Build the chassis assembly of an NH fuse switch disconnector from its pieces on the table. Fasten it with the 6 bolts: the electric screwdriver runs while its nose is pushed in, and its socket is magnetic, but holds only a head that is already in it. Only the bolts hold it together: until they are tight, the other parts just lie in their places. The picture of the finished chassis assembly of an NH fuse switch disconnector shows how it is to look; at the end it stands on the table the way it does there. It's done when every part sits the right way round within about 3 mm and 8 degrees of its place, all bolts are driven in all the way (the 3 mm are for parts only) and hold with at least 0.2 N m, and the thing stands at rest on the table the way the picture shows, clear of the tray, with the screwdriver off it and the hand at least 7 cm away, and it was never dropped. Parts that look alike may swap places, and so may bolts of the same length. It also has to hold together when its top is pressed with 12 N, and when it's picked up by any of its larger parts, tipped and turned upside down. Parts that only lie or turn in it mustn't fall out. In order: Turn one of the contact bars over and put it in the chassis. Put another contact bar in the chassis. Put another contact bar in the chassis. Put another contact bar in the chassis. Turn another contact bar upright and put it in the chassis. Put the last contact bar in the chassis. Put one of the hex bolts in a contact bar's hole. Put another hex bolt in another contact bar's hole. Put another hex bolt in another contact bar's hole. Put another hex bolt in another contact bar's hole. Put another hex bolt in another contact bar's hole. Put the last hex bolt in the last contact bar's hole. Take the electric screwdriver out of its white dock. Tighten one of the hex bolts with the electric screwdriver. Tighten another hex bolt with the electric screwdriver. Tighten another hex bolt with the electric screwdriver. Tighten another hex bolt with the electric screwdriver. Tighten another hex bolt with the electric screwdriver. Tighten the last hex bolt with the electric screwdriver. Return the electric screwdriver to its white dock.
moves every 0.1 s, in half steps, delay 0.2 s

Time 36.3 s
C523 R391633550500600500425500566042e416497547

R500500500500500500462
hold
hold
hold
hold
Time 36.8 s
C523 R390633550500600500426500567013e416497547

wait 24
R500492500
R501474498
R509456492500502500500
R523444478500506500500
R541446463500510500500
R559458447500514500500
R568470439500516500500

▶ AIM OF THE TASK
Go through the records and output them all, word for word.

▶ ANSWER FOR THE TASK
Build the chassis assembly of an NH fuse switch disconnector from its pieces on the table. Fasten it with the 6 bolts: the electric screwdriver runs while its nose is pushed in, and its socket is magnetic, but holds only a head that is already in it. Only the bolts hold it together: until they are tight, the other parts just lie in their places. The picture of the finished chassis assembly of an NH fuse switch disconnector shows how it is to look; at the end it stands on the table the way it does there. It's done when every part sits the right way round within about 3 mm and 8 degrees of its place, all bolts are driven in all the way (the 3 mm are for parts only) and hold with at least 0.2 N m, and the thing stands at rest on the table the way the picture shows, clear of the tray, with the screwdriver off it and the hand at least 7 cm away, and it was never dropped. Parts that look alike may swap places, and so may bolts of the same length. It also has to hold together when its top is pressed with 12 N, and when it's picked up by any of its larger parts, tipped and turned upside down. Parts that only lie or turn in it mustn't fall out. In order: Turn one of the contact bars over and put it in the chassis. Put another contact bar in the chassis. Put another contact bar in the chassis. Put another contact bar in the chassis. Turn another contact bar upright and put it in the chassis. Put the last contact bar in the chassis. Put one of the hex bolts in a contact bar's hole. Put another hex bolt in another contact bar's hole. Put another hex bolt in another contact bar's hole. Put another hex bolt in another contact bar's hole. Put another hex bolt in another contact bar's hole. Put the last hex bolt in the last contact bar's hole. Take the electric screwdriver out of its white dock. Tighten one of the hex bolts with the electric screwdriver. Tighten another hex bolt with the electric screwdriver. Tighten another hex bolt with the electric screwdriver. Tighten another hex bolt with the electric screwdriver. Tighten another hex bolt with the electric screwdriver. Tighten the last hex bolt with the electric screwdriver. Return the electric screwdriver to its white dock.
moves every 0.1 s, in half steps, delay 0.2 s

Time 36.3 s
C523 R391633550500600500425500566042e416497547

R500500500500500500462
hold
hold
hold
hold
Time 36.8 s
C523 R390633550500600500426500567013e416497547

wait 24
R500492500
R501474498
R509456492500502500500
R523444478500506500500
R541446463500510500500
R559458447500514500500
R568470439500516500500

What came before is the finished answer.